至於突厥,此刻頡柯斯利帶領的大軍正向北退兵,涇州危機已解,宋羿與李洪義不再逗留,即將北上與高巍彙合。而邵安這邊,打算等使團修整過後,啟程返京。

李洪義臨行前,再去見了邵安一麵。此刻邵安孤身一人坐在涇水河邊,出神的眺望著波瀾壯闊的河麵,不知在想些什麼。

李洪義行至他身旁,也不知該說些什麼,便與他一同在涇水河邊坐下。

落日餘輝灑落在滾滾長河之上,泛起點點金光,為河水添了一絲絢麗的顏色。邵安見是李洪義,側首淡淡笑起,“你來了。傷好了麼?”
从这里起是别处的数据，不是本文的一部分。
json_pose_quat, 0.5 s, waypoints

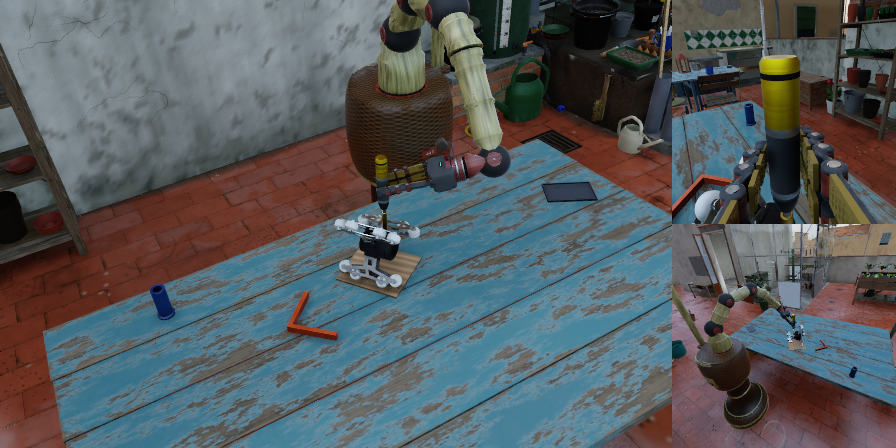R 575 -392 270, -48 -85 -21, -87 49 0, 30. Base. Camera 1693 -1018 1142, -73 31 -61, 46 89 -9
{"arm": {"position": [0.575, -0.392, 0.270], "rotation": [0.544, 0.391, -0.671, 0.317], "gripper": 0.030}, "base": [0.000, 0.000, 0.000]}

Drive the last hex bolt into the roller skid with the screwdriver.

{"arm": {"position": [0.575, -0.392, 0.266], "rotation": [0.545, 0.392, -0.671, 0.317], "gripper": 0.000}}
“好多了。”李洪義側首看進邵安墨色的眼睛,一副欲言又止的樣子。

邵安知道他想問什麼,於是先發製人,道:“那馬哨,你從哪學的?”

“我……我失憶了。聽見你吹,突然就會了。”

“哦。”邵安平靜的望著眼前的河水,在夕陽的渲染下,那波光粼粼的水波,絢豔得彷如天上的彩霞,“我有一個……結義大哥,他以前教我吹的。或許,你們是同鄉。”

“你的兄弟?他是誰,家在哪兒?”

“他……是孤兒。”邵安半真半假的說著,“已經很久未聯係了……”

雖然邵安說得不清不楚,李洪義聽得糊裏糊塗,但他卻有一種醍醐灌頂之感,瞬間心領神會。他猜想,邵安與這位大哥,一定有一段不同尋常的故事。

李洪義不欲揭人傷疤,沒有再問下去關於“大哥”的故事,邵安更不會再提。時過境遷之後,邵安常常想起今時今刻,若哥哥當真再多問一句,他會不會說出口?

翌日,邵安和李洪義同時離營,一個南下,一個北上。